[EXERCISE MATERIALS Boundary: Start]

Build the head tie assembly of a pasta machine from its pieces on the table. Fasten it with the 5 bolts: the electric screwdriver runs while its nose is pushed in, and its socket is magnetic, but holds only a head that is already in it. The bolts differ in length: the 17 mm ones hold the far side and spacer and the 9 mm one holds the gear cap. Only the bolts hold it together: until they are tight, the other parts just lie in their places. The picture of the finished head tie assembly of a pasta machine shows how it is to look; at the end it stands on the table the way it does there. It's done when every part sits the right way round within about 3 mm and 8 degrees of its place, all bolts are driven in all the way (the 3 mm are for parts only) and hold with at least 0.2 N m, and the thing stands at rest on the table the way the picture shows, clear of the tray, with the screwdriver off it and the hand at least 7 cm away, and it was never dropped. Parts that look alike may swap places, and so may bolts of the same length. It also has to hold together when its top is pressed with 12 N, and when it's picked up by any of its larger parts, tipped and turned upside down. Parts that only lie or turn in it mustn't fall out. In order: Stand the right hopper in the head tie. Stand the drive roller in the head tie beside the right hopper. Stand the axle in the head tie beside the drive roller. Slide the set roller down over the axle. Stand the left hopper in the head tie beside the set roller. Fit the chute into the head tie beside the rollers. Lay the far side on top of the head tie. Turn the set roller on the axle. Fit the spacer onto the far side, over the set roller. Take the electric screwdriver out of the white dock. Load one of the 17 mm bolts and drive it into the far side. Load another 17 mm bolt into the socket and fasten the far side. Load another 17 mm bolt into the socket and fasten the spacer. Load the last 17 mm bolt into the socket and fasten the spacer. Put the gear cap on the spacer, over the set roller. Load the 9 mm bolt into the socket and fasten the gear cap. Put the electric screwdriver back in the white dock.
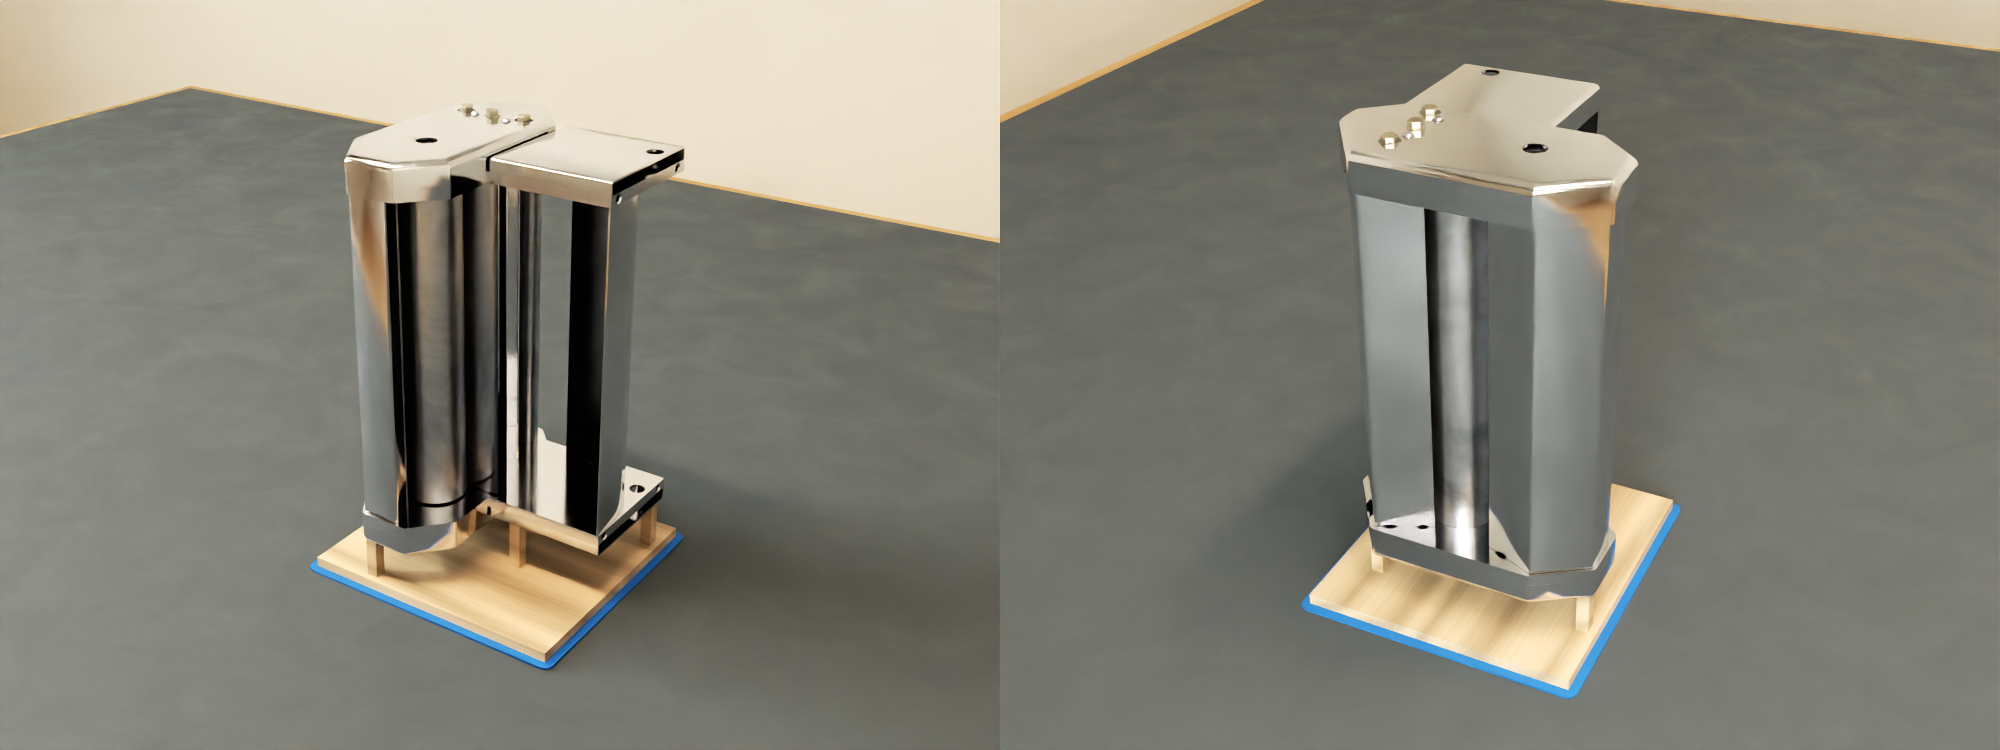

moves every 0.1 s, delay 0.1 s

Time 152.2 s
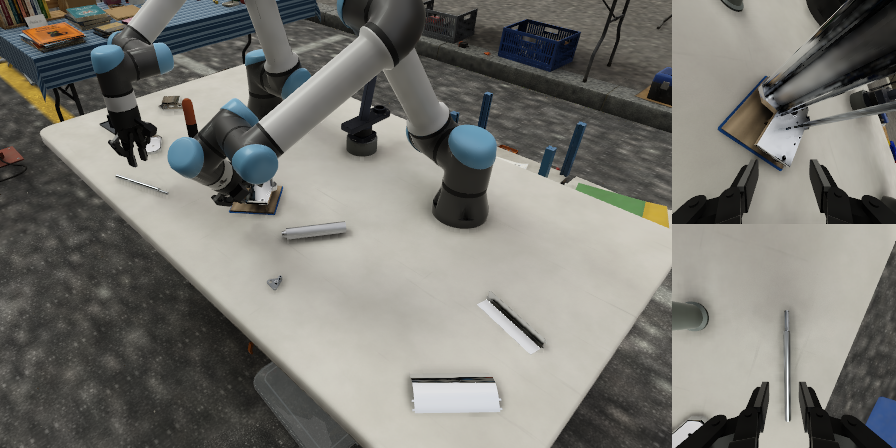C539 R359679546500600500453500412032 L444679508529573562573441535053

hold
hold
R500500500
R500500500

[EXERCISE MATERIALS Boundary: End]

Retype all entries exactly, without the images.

Build the head tie assembly of a pasta machine from its pieces on the table. Fasten it with the 5 bolts: the electric screwdriver runs while its nose is pushed in, and its socket is magnetic, but holds only a head that is already in it. The bolts differ in length: the 17 mm ones hold the far side and spacer and the 9 mm one holds the gear cap. Only the bolts hold it together: until they are tight, the other parts just lie in their places. The picture of the finished head tie assembly of a pasta machine shows how it is to look; at the end it stands on the table the way it does there. It's done when every part sits the right way round within about 3 mm and 8 degrees of its place, all bolts are driven in all the way (the 3 mm are for parts only) and hold with at least 0.2 N m, and the thing stands at rest on the table the way the picture shows, clear of the tray, with the screwdriver off it and the hand at least 7 cm away, and it was never dropped. Parts that look alike may swap places, and so may bolts of the same length. It also has to hold together when its top is pressed with 12 N, and when it's picked up by any of its larger parts, tipped and turned upside down. Parts that only lie or turn in it mustn't fall out. In order: Stand the right hopper in the head tie. Stand the drive roller in the head tie beside the right hopper. Stand the axle in the head tie beside the drive roller. Slide the set roller down over the axle. Stand the left hopper in the head tie beside the set roller. Fit the chute into the head tie beside the rollers. Lay the far side on top of the head tie. Turn the set roller on the axle. Fit the spacer onto the far side, over the set roller. Take the electric screwdriver out of the white dock. Load one of the 17 mm bolts and drive it into the far side. Load another 17 mm bolt into the socket and fasten the far side. Load another 17 mm bolt into the socket and fasten the spacer. Load the last 17 mm bolt into the socket and fasten the spacer. Put the gear cap on the spacer, over the set roller. Load the 9 mm bolt into the socket and fasten the gear cap. Put the electric screwdriver back in the white dock.

moves every 0.1 s, delay 0.1 s

Time 152.2 s
C539 R359679546500600500453500412032 L444679508529573562573441535053

hold
hold
R500500500
R500500500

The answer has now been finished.